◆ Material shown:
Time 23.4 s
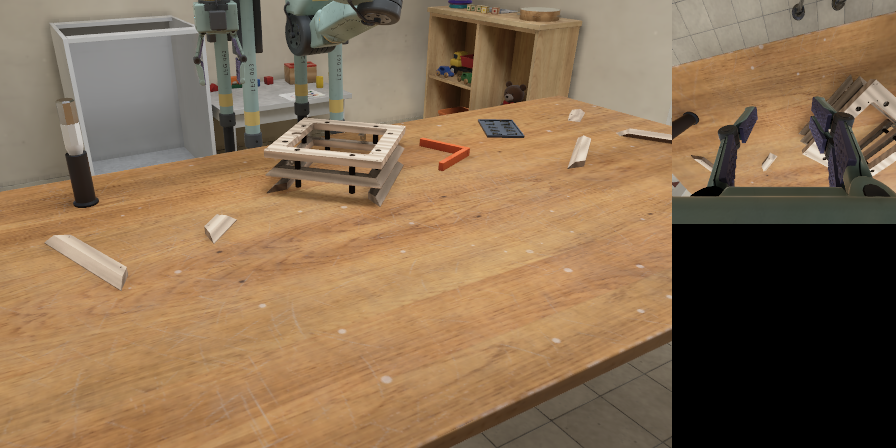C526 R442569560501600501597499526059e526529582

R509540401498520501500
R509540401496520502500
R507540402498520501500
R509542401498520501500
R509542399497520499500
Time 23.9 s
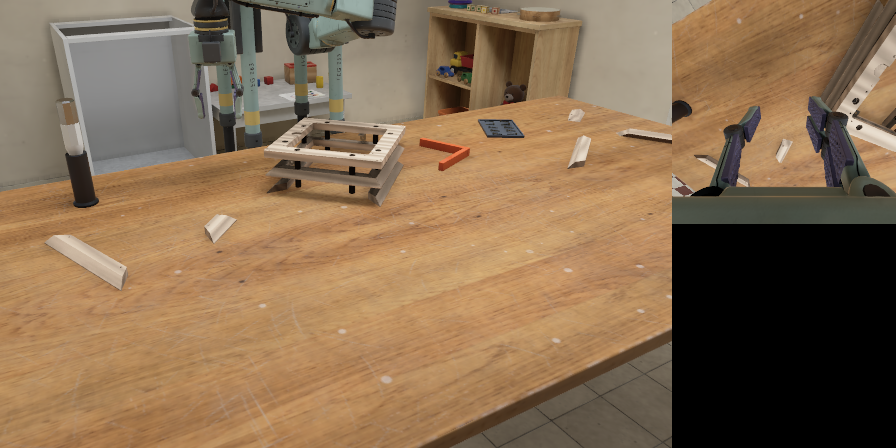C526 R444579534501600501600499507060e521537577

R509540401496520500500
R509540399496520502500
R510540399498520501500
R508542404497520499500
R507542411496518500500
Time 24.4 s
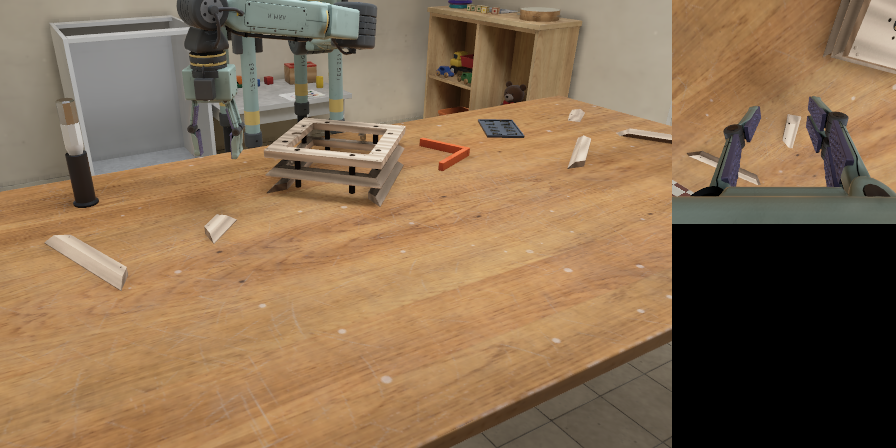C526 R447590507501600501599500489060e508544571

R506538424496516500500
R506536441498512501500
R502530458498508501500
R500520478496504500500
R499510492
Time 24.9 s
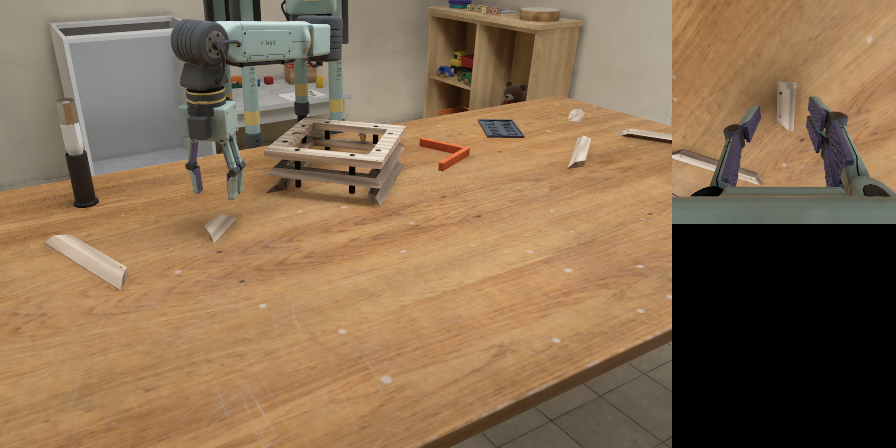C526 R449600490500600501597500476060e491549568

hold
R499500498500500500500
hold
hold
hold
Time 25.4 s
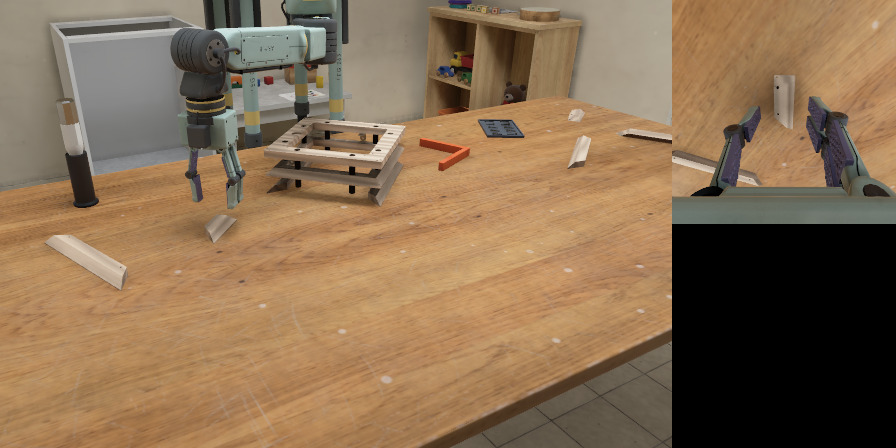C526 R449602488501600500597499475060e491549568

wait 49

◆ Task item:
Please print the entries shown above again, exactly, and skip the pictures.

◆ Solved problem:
Time 23.4 s
C526 R442569560501600501597499526059e526529582

R509540401498520501500
R509540401496520502500
R507540402498520501500
R509542401498520501500
R509542399497520499500
Time 23.9 s
C526 R444579534501600501600499507060e521537577

R509540401496520500500
R509540399496520502500
R510540399498520501500
R508542404497520499500
R507542411496518500500
Time 24.4 s
C526 R447590507501600501599500489060e508544571

R506538424496516500500
R506536441498512501500
R502530458498508501500
R500520478496504500500
R499510492
Time 24.9 s
C526 R449600490500600501597500476060e491549568

hold
R499500498500500500500
hold
hold
hold
Time 25.4 s
C526 R449602488501600500597499475060e491549568

wait 49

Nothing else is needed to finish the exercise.